To be sure, it’s nice to see the board cutting back in several key places: Tyson’s salary drops from $1.17 million to $300K and he’s no longer eligible for a bonus, his restricted stock hoard shrinks from 1.56 million shares to 780K shares (though he keeps all his stock options), his unvested performance shares are canceled and the company gets out of its promise to offer him a new 10-year executive employment agreement.
So why am I not feeling happy?
Perhaps it’s the description of the 54-year old Mr. Tyson’s duties for the next 10 years that’s making me grumpy: “Mr. Tyson may be required to provide up to twenty (20) hours per month of advisory services to the Company and perform certain public relations duties… Such hourly requirement shall not be cumulative, and Mr. Tyson shall have no obligation to the Company to provide over twenty (20) hours of services in any month.”
Twenty hours per month, maximum; there is no minimum. Still, unlike your average part-timer the lucky man gets full benefits, including what seems to be lifetime health coverage for himself and his family.
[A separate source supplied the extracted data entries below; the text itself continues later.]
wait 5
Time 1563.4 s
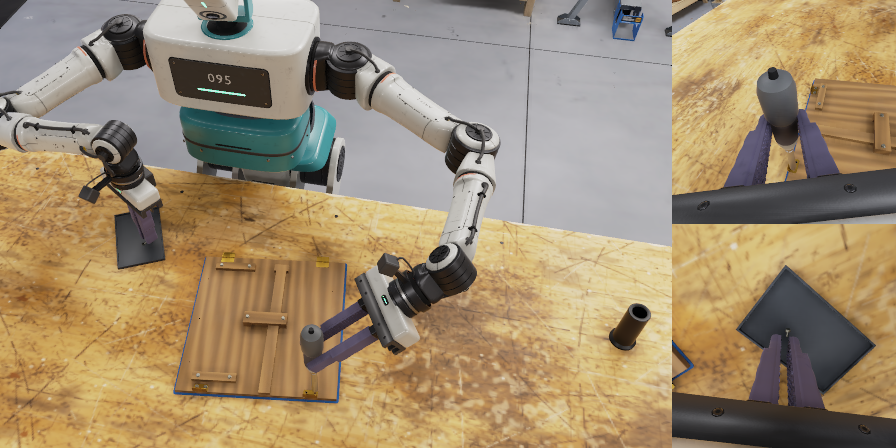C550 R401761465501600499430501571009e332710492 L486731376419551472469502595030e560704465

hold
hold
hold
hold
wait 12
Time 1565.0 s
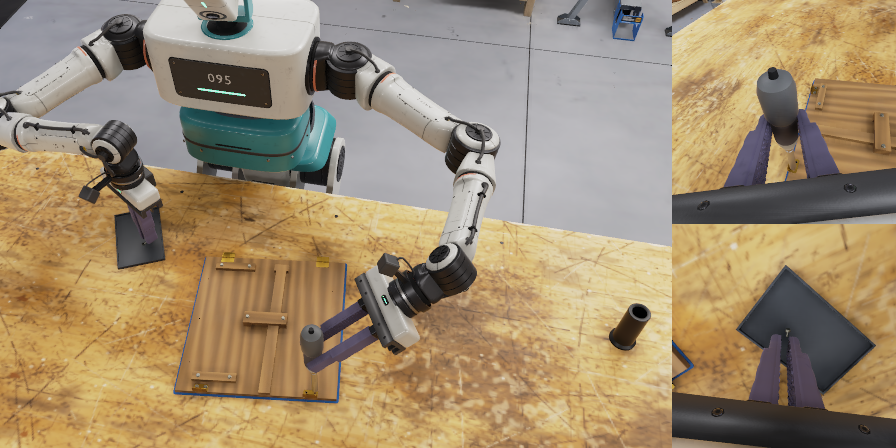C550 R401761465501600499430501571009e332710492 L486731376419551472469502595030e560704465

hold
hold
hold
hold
Then again, the guy will probably be way too busy using his perks to hang out at the office. Let’s see, he’s allowed up to 120 hours personal use of company aircraft per year, and may invite along “such number of additional passengers…as seating permits, and Mr. Tyson need not be one of the passengers.” Party on. He gets a car (gas and maintenance included), home phone and internet service, “email and other communication devices” and secretarial, administrative and bookkeeping services. The list goes on: personal use of the company’s “entertainment assets” (not sure exactly what this means, but it sounds good), country club dues, tax and estate planning advice and a $7.5 million life insurance policy. And it’s all grossed up for taxes.
This spectacle leaves me too exhausted even to crack a chicken joke.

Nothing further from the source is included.